No matter what your age, gender or background, you probably have some element of stress in your life. Common sources of stress are health issues, relationships with friends and family, major life changes and work. Experiencing stress over short-term events is normal, but when stress becomes chronic, it’s a problem. 
Chronic stress can cause you to feel helpless, easily frustrated, angry and unable to concentrate. Physical effects include fatigue, headaches, insomnia, sexual dysfunction and digestive problems. Eventually stress can lead to high blood pressure, stroke and heart disease. 
You may not always be able to control life events that trigger stress, but you are in control of how you react to them. Here are some simple and easy methods to try: 
Identify your stress triggers
You can’t address stress until you determine where it’s coming from. Whether it’s your long workday commute or an overloaded social calendar, think about what’s causing you to feel stressed. Write it down regularly in a journal and look for a pattern that you can change. 
Talk it out
Share how you’re feeling with a family member, friend or clergyperson who knows you and can offer you their perspective. Sometimes just having someone care and listen is enough to make you feel better. A physician or therapist can also provide professional assistance if needed. 
Be happy with your best
Instead of dwelling on imperfect outcomes, learn to be happy and satisfied that you’ve done your best. Sometimes your best will just be your best for that particular day, and tomorrow will bring new opportunities to try things differently. Don’t set unrealistic expectations or compare yourself to others; focus on your own successes. 
Be good to you
No matter how busy you are, put something enjoyable on the top of every day’s “to do” list. Whether it’s engaging in a favorite hobby or sport, watching a much-loved television show or unwinding in a warm bath, nurturing yourself will help put you in a better frame of mind to face daily stressors.
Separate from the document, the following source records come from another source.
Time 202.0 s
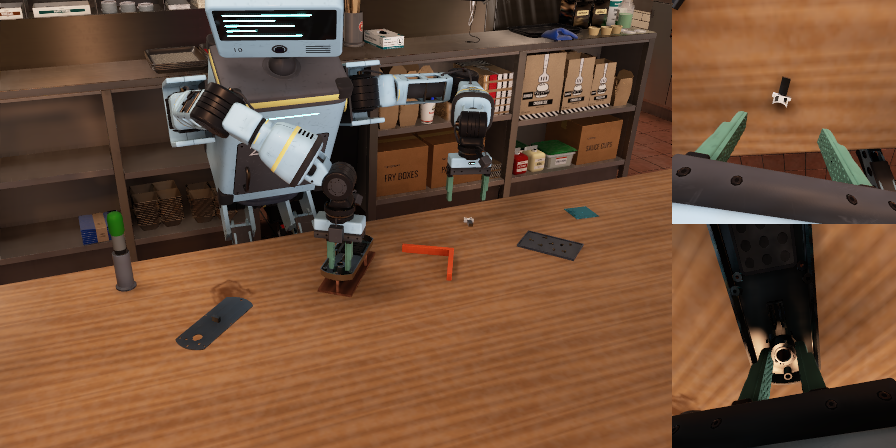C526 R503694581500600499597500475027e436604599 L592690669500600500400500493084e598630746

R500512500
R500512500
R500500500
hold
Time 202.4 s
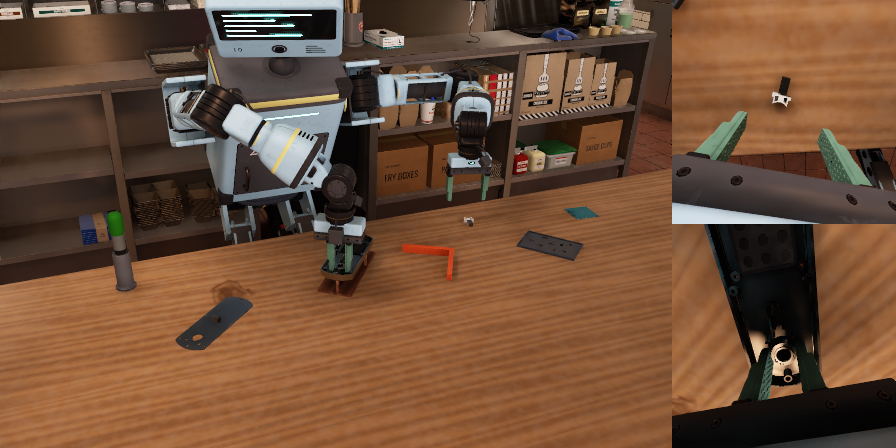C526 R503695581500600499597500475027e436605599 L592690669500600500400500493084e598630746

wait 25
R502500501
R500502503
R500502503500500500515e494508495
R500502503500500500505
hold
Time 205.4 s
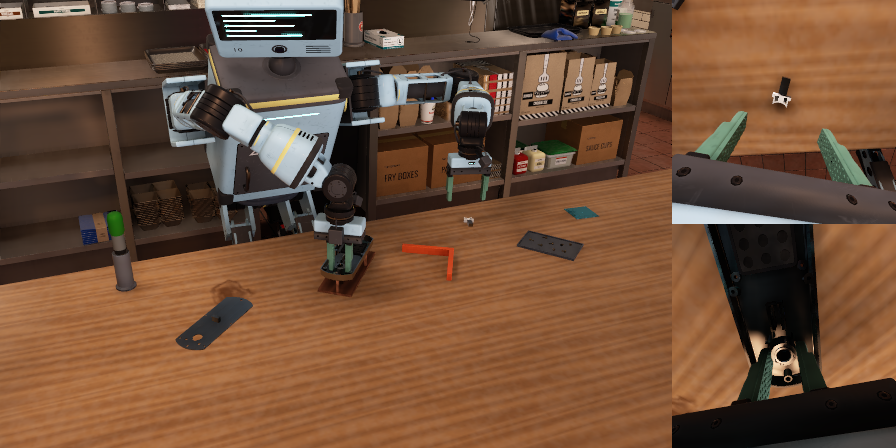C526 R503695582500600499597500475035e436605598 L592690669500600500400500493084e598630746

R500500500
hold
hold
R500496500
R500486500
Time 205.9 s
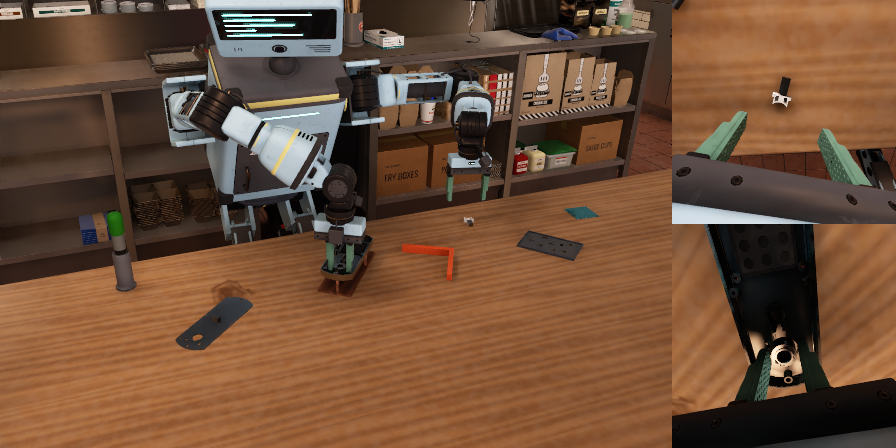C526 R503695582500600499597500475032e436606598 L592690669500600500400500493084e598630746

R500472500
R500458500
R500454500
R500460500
Take care of your physical health
A healthy lifestyle helps keep stress in perspective. That includes getting the proper amount of sleep (for most people that’s seven to nine hours a night), nourishing your body with balanced, healthy food that’s low in caffeine, sugar, and empty calories; and exercising regularly. Explore yoga, meditation and deep breathing for their calming effects.
Slim down your schedule
If your schedule is so packed that your “to-do” list never gets done, consider limiting the things you take on. It’s okay to gently decline requests for your help, attention or service sometimes. Saying yes to saying no a little more often does not make you a bad person.
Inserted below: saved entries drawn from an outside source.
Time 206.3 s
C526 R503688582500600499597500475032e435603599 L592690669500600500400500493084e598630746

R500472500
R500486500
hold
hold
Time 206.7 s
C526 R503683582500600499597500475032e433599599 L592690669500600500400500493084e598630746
Many people manage stress the wrong way: through alcohol abuse, smoking, excessive gambling, or binge eating. While this may lead to short-term relief, it generally leads to bigger problems and more stress. The key to managing stress is by knowing you’re in control.
Exercising that control may not always be easy or comfortable, but the results will be worth it when you see the benefits in your health, work and personal life.